Drug discovery for humans and plants
What is known as rational drug design is now also being increasingly used in crop protection. This means that a molecule must match the target structure, which is often a protein. The Bayer scientists are therefore confident that in the future these limitations will be overcome with more data and protein structure structurebased design playing an increasingly significant role in crop science as well.
In pharmaceutical research, it usually takes more than five years of thorough in vitro and in vivo testing before a new active substance can be tested in humans. “We translate the results from animal experiments concerning tolerability and efficacy to predict the scenario in the human organism,” says Jörg Lippert, a clinical scientist at Bayer who works on pharmacometric computer models. He is researching how the human body processes drugs. As part of this, Lippert and his team incorporate numerous contributing factors, which makes their analyses complex and computationally intensive.
Powerful computers and server centers facilitate the researchers’ work. “We carry out complex calculations in the cloud,” explains Lippert, which allows today’s computational pharmacologists to solve complex problems with a simple laptop and good internet connection. The researchers intend to use intelligent algorithms and statistical methods to gain new insights from old data. Concepts such as artificial intelligence, machine learning and neural networks play a decisive role in their daily work (see text box 2).
How a computer learns
Artificial intelligence: Artificial intelligence refers to the capability of a machine to perform intellectual tasks such as learning or problem-solving. Well-known fields of application for artificial intelligence include driverless vehicles and banks where intelligent computer algorithms detect unusual money movement.
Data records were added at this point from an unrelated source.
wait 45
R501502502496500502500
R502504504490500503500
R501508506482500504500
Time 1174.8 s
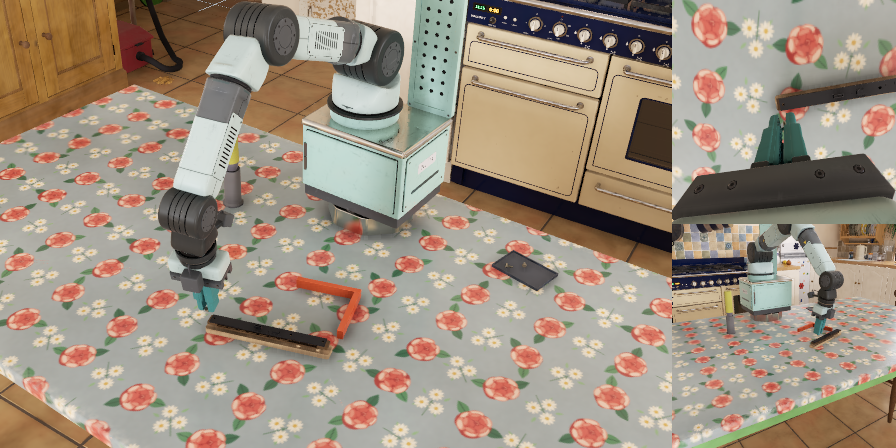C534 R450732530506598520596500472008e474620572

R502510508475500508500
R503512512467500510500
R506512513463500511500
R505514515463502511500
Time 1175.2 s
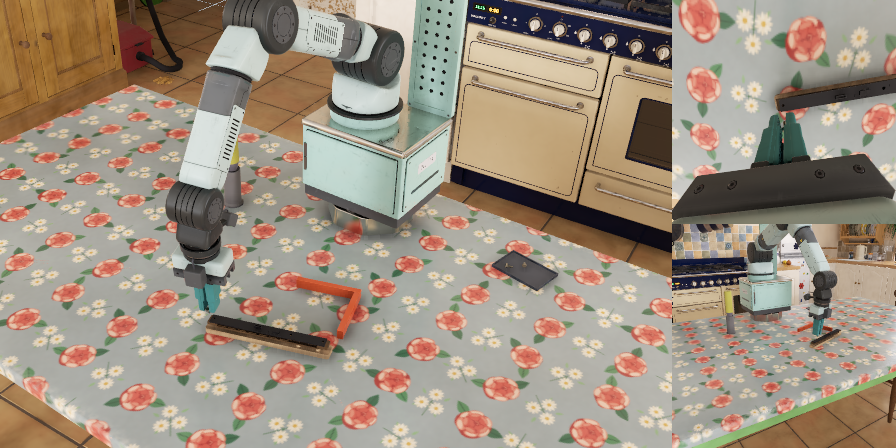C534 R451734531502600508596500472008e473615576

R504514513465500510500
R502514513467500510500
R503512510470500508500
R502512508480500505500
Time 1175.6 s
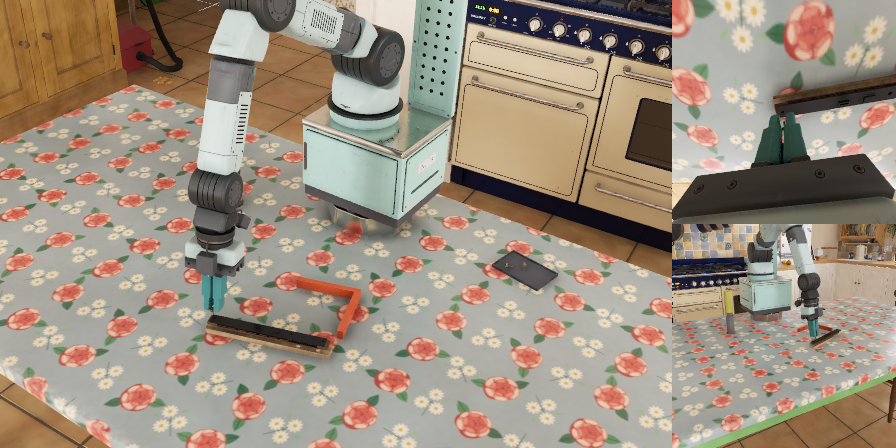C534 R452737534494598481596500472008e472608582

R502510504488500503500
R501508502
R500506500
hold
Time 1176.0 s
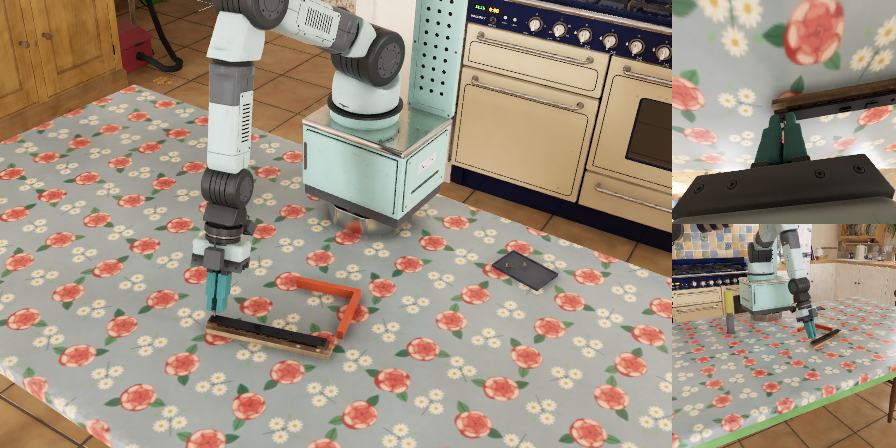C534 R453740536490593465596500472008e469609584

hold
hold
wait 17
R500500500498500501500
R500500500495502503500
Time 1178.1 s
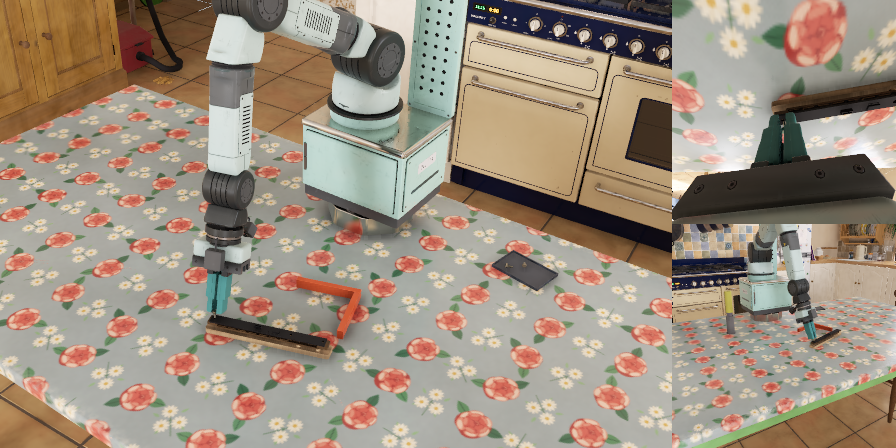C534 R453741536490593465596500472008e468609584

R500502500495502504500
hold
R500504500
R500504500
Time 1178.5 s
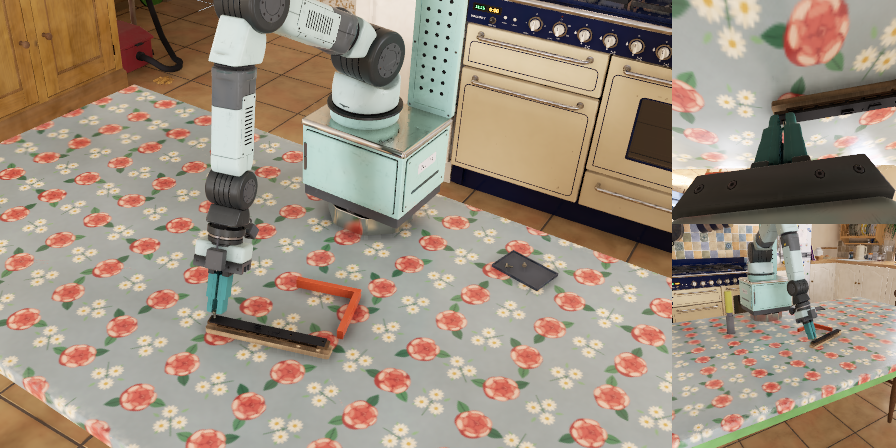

Machine learning: In this area of artificial intelligence, computers learn from data, meaning the computer uses statistical methods to identify patterns. This allows computer scientists to make predictions about future events based on available data.
Artificial neural networks: The base unit of this network is an artificial neuron, which sends a signal to the next neuron downstream when the strength thereof exceeds a certain level. Several base units are connected in a network, which convert an input signal to an output signal. Artificial neurons are dynamic, meaning they can change their activity over time, which allows the network to “learn”.
Does this mean that digital pharmacology will soon be advanced enough that laboratory tests and clinical trials with patients are no longer necessary? Lippert doubts that this will be the case. “I think in 20 years we’ll still be testing a great deal in the clinical setting.” A reason for this is that clinical data sets are often poorly structured and extremely diverse, ranging from tables with blood results to x-rays. That makes it difficult to automate and standardize analyses.
Computer models facilitate the pathway from the laboratory to the clinical setting
Nonetheless, pharmacokinetic computer models played a role in all Bayer drugs that are currently undergoing clinical trials. “Such models can be based on simple formulas,” adds Lippert. Take, for example, the dosage of a drug candidate when translating from an animal model to a clinical trial in humans. The appropriate drug dose is often determined using what is known as the allometric principle, which is based on the fact that regardless of whether a single cell or blue whale, the metabolism of an organism does not increase relative to weight, but rather with a lower potency that can also be derived from theoretical considerations.
With our computers, we can screen 100 million molecules and find suitable lead structures during the time it takes you to drink a cup of coffee.
Digital drug discoverers are now developing these formulas and empirical values into extremely complex models. For example, they can simulate blood coagulation using a computer model. “We include many parameters to do this, such as the reactions of the different coagulation factors with each other, the role of the cells in blood and the surrounding tissue.” Scientists can even model deposits in blood vessels and the impact of drugs, for example acetylsalicylic acid, the active ingredient of Aspirin™, on the vascular system. The computer model can help to predict, for example, the optimal way of switching a patient’s treatment from one blood-thinning substance to another product. “That is important since different medications do not have the same speed of onset of action and do not all remain effective for the same length of time. We therefore have to adjust the starting dose so that at any given time, there is not too much or too little anticoagulation,” explains Lippert.
Before a new active substance reaches the home stretch and is granted approval, researchers investigate its efficacy and side effects in large groups of patients. That necessitates different methods. “We then look at a complete population of patients,” says Lippert. Researchers also initially conduct a complete computer simulation of these large clinical trials, which has several advantages. “We can calculate the effect-specific characteristics of a patient population have on the result – for example, if we expect that a clinical trial population will have mainly overweight or underweight patients, or patients with reduced kidney function.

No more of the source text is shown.